We sell many of our products and services indirectly through resellers
and distributors. These resellers and distributors typically purchase software
and "kits" from us, and other turnkey components from other vendors, in order to


22


produce complete systems for resale. Any disruption to our resellers and
distributors, or their third-party suppliers, could reduce our revenues.
Moreover, we are increasingly distributing our products directly, which could
put us in competition with our resellers and distributors and could adversely
affect our revenues.

If we become dependent on third-party hardware for our products, our operating
results could be harmed.

Our gross profit margin varies from product to product depending
primarily on the proportion and cost of third-party hardware included in each
product. From time to time, we add functionality and features to our products.
If we effect such additions through the use of more, or more costly, third-party
hardware, and do not increase the price of such products to offset these
increased costs, then our gross profit margin on these products could decrease.

Our future growth could be harmed if we lose the services of our key personnel.

Our success depends upon the services of a number of key current
employees. The loss of the services of one or more of these key employees could
harm our business. Our success also depends upon our ability to attract highly
skilled new employees. Competition for such employees is intense in the
industries and geographic areas in which we operate. If we are unable to compete
successfully for such employees, our business could suffer.

Our websites could subject us to legal claims that could harm our business.

Certain of our websites provide interactive information and services to
our customers. To the extent that materials may be posted on and/or downloaded
from the websites and distributed to others, we may be subject to claims for
defamation, negligence, copyright or trademark infringement, personal injury, or
other theories of liability based on the nature, content, publication and
distribution of such materials. In addition, although we have attempted to limit
our exposure by contract, we may also be subject to claims for indemnification
by end users in the event that the security of our websites is compromised. As
these websites are available on a worldwide basis, the websites could
potentially be subject to a wide variety of international laws.

Regulations could be enacted that restrict our Internet initiatives.

As a result of the increasing use and popularity of the Internet,
federal, state, and local authorities may adopt new laws and regulations
governing the Internet. These laws and regulations may cover issues such as
privacy, distribution, and content. The enactment of any additional laws or
regulations could impede the growth of the Internet, harm our Internet
initiatives, and place additional financial burdens on our business.

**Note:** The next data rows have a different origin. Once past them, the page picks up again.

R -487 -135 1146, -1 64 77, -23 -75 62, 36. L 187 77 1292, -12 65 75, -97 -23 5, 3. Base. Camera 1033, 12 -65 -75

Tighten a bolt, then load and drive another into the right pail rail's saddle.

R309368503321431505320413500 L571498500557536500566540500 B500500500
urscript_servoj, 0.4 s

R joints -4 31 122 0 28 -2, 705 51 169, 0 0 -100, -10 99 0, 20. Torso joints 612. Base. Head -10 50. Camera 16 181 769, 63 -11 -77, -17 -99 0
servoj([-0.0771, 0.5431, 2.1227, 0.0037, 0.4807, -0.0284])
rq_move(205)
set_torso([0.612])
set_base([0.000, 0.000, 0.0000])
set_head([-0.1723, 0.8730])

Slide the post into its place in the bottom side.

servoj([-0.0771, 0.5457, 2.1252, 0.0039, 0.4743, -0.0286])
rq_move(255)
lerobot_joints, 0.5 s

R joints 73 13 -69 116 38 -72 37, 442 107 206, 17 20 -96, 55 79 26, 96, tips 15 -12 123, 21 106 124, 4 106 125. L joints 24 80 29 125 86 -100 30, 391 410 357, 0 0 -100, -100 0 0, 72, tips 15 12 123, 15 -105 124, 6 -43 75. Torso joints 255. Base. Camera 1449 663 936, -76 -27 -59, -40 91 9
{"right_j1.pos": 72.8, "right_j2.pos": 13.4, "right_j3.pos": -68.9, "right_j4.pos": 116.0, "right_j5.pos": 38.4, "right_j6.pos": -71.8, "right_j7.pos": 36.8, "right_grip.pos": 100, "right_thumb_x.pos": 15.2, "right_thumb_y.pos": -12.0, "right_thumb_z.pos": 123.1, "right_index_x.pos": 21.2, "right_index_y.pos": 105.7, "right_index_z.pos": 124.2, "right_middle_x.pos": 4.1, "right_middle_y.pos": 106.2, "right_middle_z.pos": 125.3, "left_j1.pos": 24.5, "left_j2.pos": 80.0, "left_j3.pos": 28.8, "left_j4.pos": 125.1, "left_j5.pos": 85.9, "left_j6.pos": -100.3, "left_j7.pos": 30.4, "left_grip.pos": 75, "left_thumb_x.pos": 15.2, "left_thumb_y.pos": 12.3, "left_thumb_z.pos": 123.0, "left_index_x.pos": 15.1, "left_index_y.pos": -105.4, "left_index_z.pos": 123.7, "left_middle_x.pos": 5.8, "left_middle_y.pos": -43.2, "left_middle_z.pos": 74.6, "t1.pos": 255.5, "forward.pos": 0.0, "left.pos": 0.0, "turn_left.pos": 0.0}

We could incur substantial costs protecting our intellectual property or
defending against a claim of infringement.

Our ability to compete successfully and achieve future revenue growth
will depend, in part, on our ability to protect our proprietary technology and
operate without infringing upon the rights of others. We rely upon a combination
of patent, copyright, and trademark laws, trade secret, confidentiality


23


procedures, and contractual provisions, as well as hardware security keys, to
protect our proprietary technology. However, our means of protecting our
proprietary rights may not be adequate. From time to time unauthorized persons
have obtained, copied, and used information that we consider proprietary.
Policing the unauthorized use of our proprietary technology is costly and
time-consuming, and software piracy can be expected to be a persistent problem.

We occasionally receive communications suggesting that our products may
infringe the intellectual property rights of others. It is our practice to
investigate the factual basis of such communications and negotiate licenses
where appropriate. While it may be necessary or desirable in the future to
obtain licenses relating to one or more products or relating to current or
future technologies, we may be unable to do so on commercially reasonable terms.
If we are unable to protect our proprietary technology or unable to negotiate
licenses for the use of others' intellectual property, our business could be
impaired.

We are currently involved in various legal proceedings, including patent
litigation. An adverse resolution of any such proceedings could harm our
business and reduce our results of operations. See Note 7, "Commitments and
Contingencies" in the Company's unaudited quarterly financial statements.

If we acquire other companies or businesses, we will be subject to risks that
could hurt our business.

We periodically acquire businesses, form strategic alliances, or make
debt or equity investments. The risks associated with such acquisitions,
alliances, and investments include, among others, the difficulty of assimilating
the operations and personnel of the target companies, the failure to realize
anticipated return on investment, cost savings and synergies, and the diversion
of management's time and attention. Such acquisitions, alliances, and
investments often involve significant transaction-related costs and cause
short-term disruption to normal operations. If we are unable to overcome or
counter these risks, it could undermine our business and lower our operating
results.

Our operating results could be harmed by currency fluctuations.

A significant portion of our business is conducted in currencies other
than the U.S. dollar. Accordingly, changes in the value of major foreign
currencies (including the euro, the British pound, and the Japanese yen)
relative to the value of the U.S. dollar could lower future revenues and
operating results.

Our stock price may continue to be volatile.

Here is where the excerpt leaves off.